Macroeconomic data on Thursday that showed the US economy had shrunk 0.3 percent, the sharpest fall in seven years, escalated recession worries and knocked down all commodities, including metals and oil.
Platinum fell almost 6 percent as slowing economies around the globe and the credit crisis caused the largest auto industry companies to slash full-year profit targets, warn of job losses and push for speedy government handouts.
Gold was at $725.10 an ounce by 1616 GMT, having trimmed losses after hitting a low of $720.70 an ounce, compared with $735.50 an ounce late on Thursday in New York. "Gold's moves today are mainly currency driven," said Simon Weeks, director of precious metals at the Bank of Nova Scotia. "At the month-end, flows are in favour of the dollar."
The dollar was firmer against most major currencies on expectations of large dollar demand for the end of the month. Gold tends to move in the opposite direction to the dollar as a strong US currency makes bullion more expensive for local currency holders. "The key driver for gold at the moment is the US dollar and it looks like it is going to strengthen again and that is definitely negative for gold," a London-based trader said.
US data released on Friday showed consumers cut their monthly spending for the first time in two years during September, evidently bracing for hard times as jobs continue to disappear and credit conditions tighten. The metal has lost as much as 21 percent of its value this month alone, and is down 12 percent this year, well below the record high of $1,030.80 struck in March.

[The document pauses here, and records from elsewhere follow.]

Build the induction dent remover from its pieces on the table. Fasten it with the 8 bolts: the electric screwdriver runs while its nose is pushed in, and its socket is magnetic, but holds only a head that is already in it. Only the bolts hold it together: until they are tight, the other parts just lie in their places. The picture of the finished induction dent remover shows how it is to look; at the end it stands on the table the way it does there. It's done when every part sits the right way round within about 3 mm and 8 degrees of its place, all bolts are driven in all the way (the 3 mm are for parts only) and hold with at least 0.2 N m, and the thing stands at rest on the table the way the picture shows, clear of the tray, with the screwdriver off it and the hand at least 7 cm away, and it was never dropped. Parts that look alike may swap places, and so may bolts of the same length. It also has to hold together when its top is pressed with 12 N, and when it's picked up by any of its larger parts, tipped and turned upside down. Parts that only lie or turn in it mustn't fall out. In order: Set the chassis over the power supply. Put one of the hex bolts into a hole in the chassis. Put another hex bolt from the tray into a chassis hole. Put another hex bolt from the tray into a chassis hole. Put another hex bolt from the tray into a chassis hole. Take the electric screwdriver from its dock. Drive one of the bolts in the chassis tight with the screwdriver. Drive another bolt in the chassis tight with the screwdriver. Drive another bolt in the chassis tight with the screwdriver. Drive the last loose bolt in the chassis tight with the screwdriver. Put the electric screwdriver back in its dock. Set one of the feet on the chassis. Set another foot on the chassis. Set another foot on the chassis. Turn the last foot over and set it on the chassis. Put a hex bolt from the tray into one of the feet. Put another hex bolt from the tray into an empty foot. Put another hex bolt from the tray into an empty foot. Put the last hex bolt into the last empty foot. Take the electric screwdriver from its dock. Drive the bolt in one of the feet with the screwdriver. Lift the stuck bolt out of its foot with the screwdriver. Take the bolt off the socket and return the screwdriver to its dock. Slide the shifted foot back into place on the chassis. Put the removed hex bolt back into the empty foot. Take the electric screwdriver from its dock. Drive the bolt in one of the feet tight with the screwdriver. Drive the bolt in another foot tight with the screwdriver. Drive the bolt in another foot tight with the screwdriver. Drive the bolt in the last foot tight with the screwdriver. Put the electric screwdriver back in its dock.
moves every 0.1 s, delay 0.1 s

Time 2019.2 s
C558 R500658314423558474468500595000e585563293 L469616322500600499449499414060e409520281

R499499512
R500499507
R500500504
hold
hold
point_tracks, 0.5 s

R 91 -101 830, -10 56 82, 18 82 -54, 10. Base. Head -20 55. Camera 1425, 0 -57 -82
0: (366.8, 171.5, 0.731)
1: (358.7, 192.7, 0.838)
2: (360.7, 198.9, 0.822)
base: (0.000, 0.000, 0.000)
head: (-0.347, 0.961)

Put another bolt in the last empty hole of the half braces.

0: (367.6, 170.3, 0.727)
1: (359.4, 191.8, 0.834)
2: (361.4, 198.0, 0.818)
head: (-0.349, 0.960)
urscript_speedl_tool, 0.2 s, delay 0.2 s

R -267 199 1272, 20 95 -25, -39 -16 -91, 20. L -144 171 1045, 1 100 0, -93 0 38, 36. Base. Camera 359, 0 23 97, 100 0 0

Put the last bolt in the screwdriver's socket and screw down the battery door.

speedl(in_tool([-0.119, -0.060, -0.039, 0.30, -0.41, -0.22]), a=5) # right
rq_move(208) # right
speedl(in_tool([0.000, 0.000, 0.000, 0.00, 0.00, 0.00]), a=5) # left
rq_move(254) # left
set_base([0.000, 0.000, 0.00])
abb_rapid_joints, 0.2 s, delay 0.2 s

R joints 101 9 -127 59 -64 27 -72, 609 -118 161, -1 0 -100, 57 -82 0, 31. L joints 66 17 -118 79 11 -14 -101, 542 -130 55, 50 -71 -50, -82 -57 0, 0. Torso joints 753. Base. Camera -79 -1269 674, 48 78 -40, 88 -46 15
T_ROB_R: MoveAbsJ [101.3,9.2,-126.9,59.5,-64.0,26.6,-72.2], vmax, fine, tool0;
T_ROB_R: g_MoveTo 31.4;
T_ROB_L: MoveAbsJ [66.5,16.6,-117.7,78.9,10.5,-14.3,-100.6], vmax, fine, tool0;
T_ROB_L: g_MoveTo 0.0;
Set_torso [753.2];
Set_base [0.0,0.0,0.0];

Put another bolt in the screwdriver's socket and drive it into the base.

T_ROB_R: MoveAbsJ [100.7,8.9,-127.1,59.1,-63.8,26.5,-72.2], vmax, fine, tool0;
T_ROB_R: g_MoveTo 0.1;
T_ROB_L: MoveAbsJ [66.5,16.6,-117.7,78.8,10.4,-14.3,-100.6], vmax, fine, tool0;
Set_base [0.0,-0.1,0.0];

It hit a 13-month low of $680.80 last week after investors sold bullion to pay for margin calls. A recovery in stock markets and firmer oil spurred a rebound in gold this week but technical selling emerged after did not sustain Thursday's high. Oil slipped for a second day, dropping more than 3 percent towards $64 a barrel and is set for its biggest monthly loss as weak US data rekindled demand worries, which, in theory, reduces gold's appeal as a hedge against inflation.
Platinum was trading at $807.50 ounce, after touching an intraday low of $770, down from $817.00 in New York. It has lost more than 60 percent of its value since hitting a lifetime high of $2,290 in March, mainly due to worries about falling demand for autocatalysts.
As the strong yen forced Japanese carmakers Mazda and Mitsubishi to slash full-year targets, struggling US automakers were looking to obtain billions from the US government to help them to survive. New York gold futures fell $8.4 an ounce to $730.9. Palladium was at $193.00 from $197.00, while spot silver was bucking the falling trend at $9.85 compared to Thursday's $9.66 late in New York.